Global Variables are used in ResSim to allow the user to pass simulation-specific information into ResSim that is not easily managed with observed timeseries.  A good example of this would be a range of flows from the Water Control Manual based on the current  forecast of yearly accumulated inflow volume.  This data is calculated external to the simulation and often has a wider time horizon than the simulation, but impacts the simulation's operations.  The user can enter and store this information in Global Variables that can be used in the rule sets.  This How To shows an example of using the global variables within a scripted rule to allow the user to easily control reservoir operations from the Alternative Editor.  
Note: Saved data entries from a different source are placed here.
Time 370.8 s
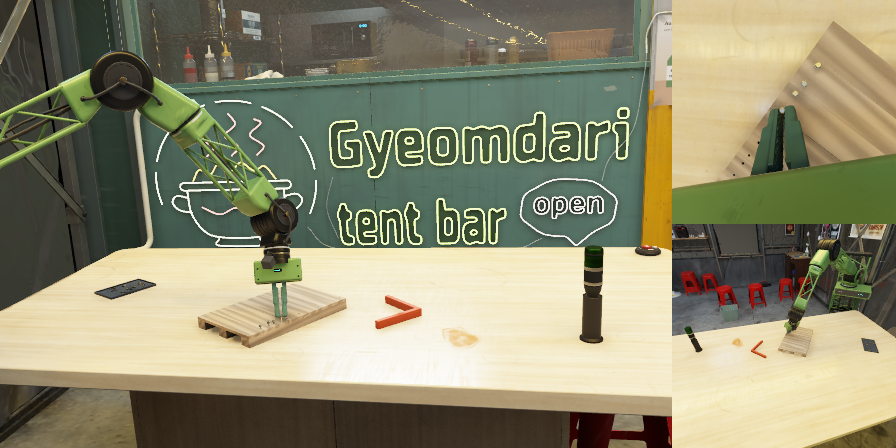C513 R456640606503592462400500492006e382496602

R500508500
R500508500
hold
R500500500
BACKGROUND.  The example model is from the James River Basin North Dakota, which has Jamestown and Pipestem Dams.  These dams protect the City of Jamestown, ND from flooding and provide flood control for downstream communities and agriculture.  The projects often accumulate large snowpacks which can fill their flood control zones in the spring.  This water is then released throughout the spring and summer.  The combined release rate is determined based on the combined reservoirs' forecasted yearly inflow defined as High, Medium and Low flow years.  The corresponding max combined release rates are then set to 1800 cfs in High, 750 cfs in Medium and 200 cfs in low flow years.  ResSim simulations timewindows are typically set to 2-4 weeks, so a full yearly forecasted inflow cannot be developed from the HMS modeling.  Because of this the High, Medium, or Low flow selection must be passed into the ResSim model based on an external forecast.  Global Variables help pass this forecast information into the ResSim model and also distribute the flow between the two reservoir outflows.  ResSim modeling often occurs while flooding downstream of the projects is ongoing, which can force the reservoirs to hold releases at 0 cfs while downstream flooding subsides.  This model uses Global Variables to enter the number of days dam releases should be held at 0 cfs based on the time needed for downstream flooding to recede.  

This was originally modeled in ResSim using java pop-up boxes that would prompt the user for the necessary inputs like High/Medium/Low flow selection and entering the portion of flows to each project.  This was a workable solution, but required the developer to understand how to create java pop-up boxes and led to a longer and more complex script.  The java pop-up based script required approximately 500 lines of code, where the solution described below provides similar functionality with less than 100 lines of code.  

Step-by-step guide

James_River.zip

  1. Download and open the attached ResSim model.  
  2. Open the simulation "Retest_GVs".  (Suggest zooming in on the reservoirs near the middle of the model)
  3. GLOBAL VARIABLES - The list of Global Variables can be seen/edited in the toolbar "Edit→Global Variables.."  The Global Variable Editor is shown here.
    1. Year_Type- GV contains the High/Med/Low forecast the user will provide.  It is a user selection where High/Med/Low were all added as dropdown options.  The scripted rule will use this user provided information to set the combined release from two projects at the levels described in the background.  High/Med/Low = 1800/750/200 cfs.
    2. JATO_Flow_Percent - GV contains the percentage of the combined flow that will be applied to Jamestown Dam releases.  If a High flow year (1800 cfs) is selected and JATO_Flow_Percent is set to 0.8 then 1440 cfs will be the release target for Jamestown Dam.  The combination of JATO_Flow_Percent and PIST_Flow_Percent should equal 1.
    3. PIST_Flow_Percent - Same as above.
    4. ZeroDaysJATO - Jamestown Dam outflows are often held at 0 cfs for several days at the start of a flood to wait for downstream flooding to dissipate.  This GV stores the number of days to hold releases at 0 cfs before increasing to the Jamestown target flow described above.  
    5. ZeroDaysPIST - Same as above.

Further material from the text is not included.